L’initiative vient d’un petit groupe de vingt députés, baptisé „Libertés, Indépendants, Outre-mer et Territoires“ (LIOT), rassemblement de sensibilités fort différentes, mais qui ont en commun de se situer dans l’opposition, ce qu’il avait déjà clairement manifesté en présentant l’une des deux motions de censure infructueuses de mars dernier. Son projet est, cette fois-ci encore, radical, puisque sa proposition de loi – qui devrait normalement être débattue le 8 juin prochain – consiste à annuler purement et simplement la loi adoptée voici deux mois par le biais, constitutionnellement correct mais très contesté, du recours au 49-3.

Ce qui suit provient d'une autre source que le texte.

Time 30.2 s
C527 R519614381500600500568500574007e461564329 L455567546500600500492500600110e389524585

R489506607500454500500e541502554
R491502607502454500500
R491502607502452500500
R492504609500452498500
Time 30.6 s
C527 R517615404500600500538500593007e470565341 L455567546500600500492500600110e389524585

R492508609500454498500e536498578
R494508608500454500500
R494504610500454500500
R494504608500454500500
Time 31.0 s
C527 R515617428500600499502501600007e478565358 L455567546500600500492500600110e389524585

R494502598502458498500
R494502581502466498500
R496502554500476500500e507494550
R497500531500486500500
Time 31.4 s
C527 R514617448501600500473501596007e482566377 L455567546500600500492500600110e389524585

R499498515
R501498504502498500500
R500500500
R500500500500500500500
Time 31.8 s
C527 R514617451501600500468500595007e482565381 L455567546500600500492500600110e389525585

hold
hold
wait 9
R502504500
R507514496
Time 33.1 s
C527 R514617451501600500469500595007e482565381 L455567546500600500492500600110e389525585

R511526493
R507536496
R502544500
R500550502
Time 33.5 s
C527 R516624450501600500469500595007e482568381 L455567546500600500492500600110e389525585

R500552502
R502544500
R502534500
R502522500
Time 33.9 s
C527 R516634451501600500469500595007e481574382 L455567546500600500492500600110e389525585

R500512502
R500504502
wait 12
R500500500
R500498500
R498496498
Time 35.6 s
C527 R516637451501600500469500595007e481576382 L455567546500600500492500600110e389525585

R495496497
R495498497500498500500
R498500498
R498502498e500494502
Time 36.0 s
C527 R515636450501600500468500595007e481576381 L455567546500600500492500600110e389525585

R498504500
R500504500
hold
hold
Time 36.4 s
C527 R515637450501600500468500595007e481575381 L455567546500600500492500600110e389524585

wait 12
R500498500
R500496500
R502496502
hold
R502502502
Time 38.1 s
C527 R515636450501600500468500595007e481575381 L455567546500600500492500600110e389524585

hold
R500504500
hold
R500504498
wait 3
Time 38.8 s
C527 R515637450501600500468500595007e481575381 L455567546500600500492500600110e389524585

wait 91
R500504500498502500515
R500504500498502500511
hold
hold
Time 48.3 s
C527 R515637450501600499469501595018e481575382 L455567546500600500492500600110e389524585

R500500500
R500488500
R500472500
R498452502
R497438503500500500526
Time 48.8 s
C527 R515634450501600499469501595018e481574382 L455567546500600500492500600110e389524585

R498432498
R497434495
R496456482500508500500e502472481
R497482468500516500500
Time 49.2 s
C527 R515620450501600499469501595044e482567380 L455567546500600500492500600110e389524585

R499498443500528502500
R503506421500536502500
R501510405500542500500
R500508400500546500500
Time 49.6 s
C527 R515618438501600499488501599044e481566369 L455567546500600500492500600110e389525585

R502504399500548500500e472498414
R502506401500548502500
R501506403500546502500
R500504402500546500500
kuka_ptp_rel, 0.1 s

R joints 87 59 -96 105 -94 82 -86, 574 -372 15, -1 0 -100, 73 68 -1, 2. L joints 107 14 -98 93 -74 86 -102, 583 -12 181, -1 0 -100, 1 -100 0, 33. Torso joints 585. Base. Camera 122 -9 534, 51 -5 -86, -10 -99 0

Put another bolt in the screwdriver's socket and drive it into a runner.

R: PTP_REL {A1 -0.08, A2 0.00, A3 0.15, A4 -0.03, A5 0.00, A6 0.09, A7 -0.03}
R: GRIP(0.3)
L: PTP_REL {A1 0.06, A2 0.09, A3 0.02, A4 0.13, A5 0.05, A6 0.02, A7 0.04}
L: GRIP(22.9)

Le calcul des élus de LIOT est que ce recours, avec son caractère de „tout ou rien“, n’a pas permis aux adversaires de la réforme de se prononcer réellement sur le texte. Et surtout sur sa disposition la plus controversée: le report de l’âge normal de la retraite de 62 à 64 ans. Donc, un vote clair et simple sur leur proposition, abolissant purement et simplement la réforme (qui n’a pas encore eu le temps d’entrer en application) permettrait de revenir sur un scrutin qu’ils jugent biaisé par la procédure choisie par l’exécutif en jouant sur le souci de ne pas ouvrir une crise gouvernementale majeure, et de faire passer à la trappe une réforme dont ils ne veulent pas.
Naturellement, le gouvernement et sa majorité parlementaire relative sont très hostiles à un texte qui, s’il était voté, ruinerait leur projet si laborieusement adopté dans un climat socialement et politiquement très tendu. Et serait, accessoirement, à peu près aussi dévastateur pour la Macronie qu’une motion de censure. Un argument juridique incontestablement fort a été trouvé pour rendre la proposition des députés LIOT irrecevable. L’article 40 de la Constitution stipule en effet que „les propositions et amendements formulés par les membres du parlement ne sont pas recevables lorsque leur adoption aurait pour conséquence soit une diminution des ressources publiques, soit la création ou l’aggravation d’une charge publique.“
L’article 40
Le ministre du Travail, Olivier Dussopt, s’en est saisi pour condamner la proposition du groupe LIOT comme „inconstitutionnelle, car elle ne propose rien de moins que d’alourdir la dette publique de 15 milliards d’euros par an“ en supprimant les ressources attendues de la réforme des retraites. Mais c’est d’abord à l’Assemblée nationale elle-même de juger de la recevabilité de cette proposition. À commencer par sa présidente, Yaël Braun-Pivet, qui l’estime elle aussi inconstitutionnelle, et par le président de la Commission des finances, le député mélenchoniste Eric Coquerel (ce poste devient traditionnellement à un élu de l’opposition), qui, lui, a „décidé de la rendre recevable.“
On en est là, sur fond de menace de dépôt d’une nouvelle motion de censure si le texte n’est pas débattu. S’il était malgré tout adopté, il ne passerait certainement pas au Sénat, et le gouvernement pourrait de toute façon saisir le Conseil constitutionnel. Mais il se serait bien passé de cette nouvelle épreuve, qui pourrait bien lui donner une nouvelle fois le mauvais rôle: celui de refuser un débat au Palais-Bourbon.